Foreign diplomats including UK envoy arrested in Iran for “espionage”: report

Iran said he was accused of “entering the country to sow chaos and destabilize society”.

Tehran:

The Fars news agency and state television said on Wednesday that Iran’s Revolutionary Guards arrested several foreign diplomats, including a Briton, accusing them of “espionage”.

“The Revolutionary Guards Intelligence Service has identified and arrested diplomats from foreign embassies spying on Iran,” said Fars, a British diplomat who was later expelled from the country.

State television, however, reported that the Briton, identified as Giles Whitaker, had been expelled from “the area” where diplomats were arrested in central Iran.

Details including the nationalities of the other diplomats, how many were arrested and the date of arrest were not immediately clear.

State television accused the British diplomat of “conducting intelligence operations” in areas where military maneuvers were carried out. The video showed images of a man posing as Whitaker speaking in a room.

Whitaker has been the deputy chief of mission in Tehran since 2018.

A state TV journalist said the diplomat was “among those who went to the Shahdad desert with their families”, referring to a region in central Iran.

“As the images suggest, this person took the pictures in a prohibited area, where a military exercise was taking place at the same time,” the broadcaster said.

State TV said “he was expelled from the area after apologizing”, although the Fars agency said he was “expelled from the country after apologizing”.

– The case of Belgium –

The news comes amid tensions as Iran and world powers struggle to agree a return to the 2015 nuclear deal.

It also comes as Belgium’s parliament on Wednesday approved a controversial prisoner-swap treaty with Iran in the first reading of a text that has yet to be submitted for a full vote.

Belgian Justice Minister Vincent Van Quickenborn told lawmakers on Tuesday that unless the treaty is ratified, “the danger to our Belgian interests and that of some Belgian citizens will increase”.

A Belgian humanitarian aid worker was seized in Iran on February 24 and has been in custody since, Quickenborn told lawmakers.

MPs and the Belgian man’s family identified him as 41-year-old Olivier Wendecastil.

Rights groups and media outlets covering Iran said it appeared to be another case of Tehran taking hostages in exchange for Iranians imprisoned in the West.

Many are held in Avin, a wing run by the intelligence service of Iran’s Islamic Revolutionary Guard Corps.
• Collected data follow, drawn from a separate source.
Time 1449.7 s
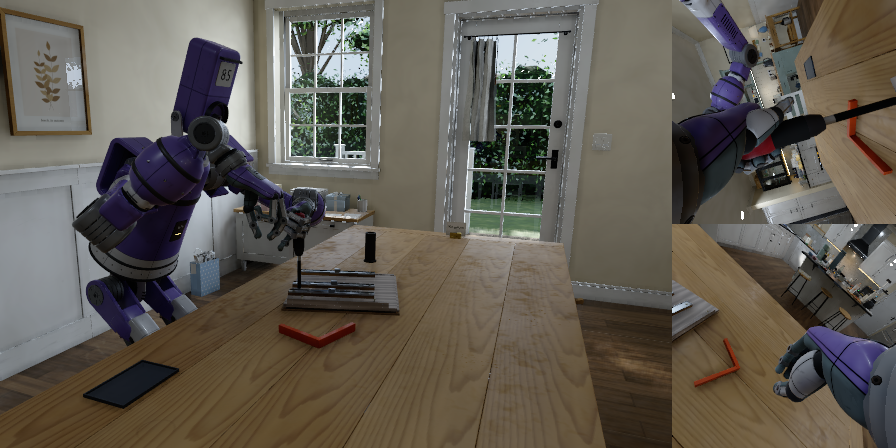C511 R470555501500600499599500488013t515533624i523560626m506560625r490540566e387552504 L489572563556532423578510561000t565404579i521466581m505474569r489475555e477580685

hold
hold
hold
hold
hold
Among them is a Swedish academic who also has Iranian citizenship, Ahmedreza Jalali, who taught at the University of Brussels. Iran also accused Jalali of “espionage” and sentenced him to death.

Belgium last year convicted and imprisoned an Iranian diplomat for 20 years for plotting a bomb attack outside Paris in 2018.

– French Couple –

On Wednesday, Iran accused a French couple detained during a holiday in May of “undermining the security” of the country, the judicial authority said.

French teachers’ union official Cecil Koehler and his partner Jacques Paris were arrested in early May during the Easter holidays in the Islamic Republic. They have been accused by the authorities of trying to incite labor protests.

“The pair allege affiliation and collusion aimed at undermining the country’s security,” judiciary spokesman Masoud Setayishi told reporters in Tehran.

Iran said he was accused of “entering the country to sow chaos and destabilize society”.

The French government has condemned his arrest as “baseless” and demanded his immediate release.

Last month Amnesty International called on the British government to investigate the six-year detention of Iran’s dual national Nazanin Zaghari-Ratcliffe, calling it “an act of hostage-taking”.

Zaghari-Ratcliffe, 43, who was first detained in Iran in 2016, returned to Britain in March after London agreed to pay off a longstanding debt to Tehran.

Amnesty has compiled a detailed analysis of the case, which it says contains “compelling evidence that the detention of Nazanin Zaghari-Ratcliffe by Iran is an act of hostage-taking”.

(Except for the title, this story has not been edited by NDTV staff and is published from a syndicated feed.)